European Journal of Mechanics - A/Solids ( IF 4.1 ) Pub Date : 2021-01-24 , DOI: 10.1016/j.euromechsol.2021.104223 Georgiy M. Sevastyanov
The paper presents an analytical solution to the coupled problem of spherically symmetric elastic-plastic deformation accompanied by heating of the material due to the plastic dissipation, which in turn changes the mechanical properties of the material. The dependence of both elastic and plastic mechanical properties of the material on temperature can be arbitrary. Both elastic and plastic deformations are assumed to be finite. The thermal expansion of material is neglected. Heating is assumed to be adiabatic. Instead of a spatial coordinate, temperature is considered as an independent monotonic variable. This made it possible to reduce the problem to solving the first order ODE. The obtained solution is valid for any incompressible hyperelastic solid with arbitrary pressure-independent non-singular yield condition, perfectly-plastic or isotropic strain-hardening/softening.
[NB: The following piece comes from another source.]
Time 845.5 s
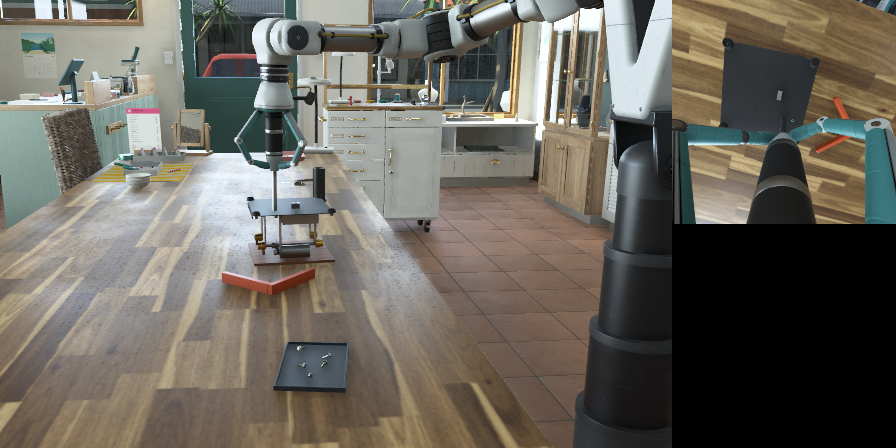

Example of solution for the linear thermal-softening and strain hardening material with tension-compression asymmetry in yielding is given.
中文翻译:
各向同性不可压缩材料中绝热加热效应对球腔弹塑性收缩/膨胀的影响
本文提出了一种解决方案,解决了由于塑性耗散而伴随着材料加热而引起的球对称弹塑性变形耦合问题,进而改变了材料的机械性能。材料的弹性和塑性机械性能对温度的依赖性可以是任意的。假定弹性变形和塑性变形都是有限的。材料的热膨胀被忽略。假定加热是绝热的。代替空间坐标,温度被认为是独立的单调变量。这使得可以减少解决一阶ODE的问题。所获得的解适用于具有任意压力无关的非奇异屈服条件的任何不可压缩的超弹性固体,完全塑性或各向同性的应变硬化/软化。给出了屈服压缩不对称的线性热软化和应变硬化材料的解决方案示例。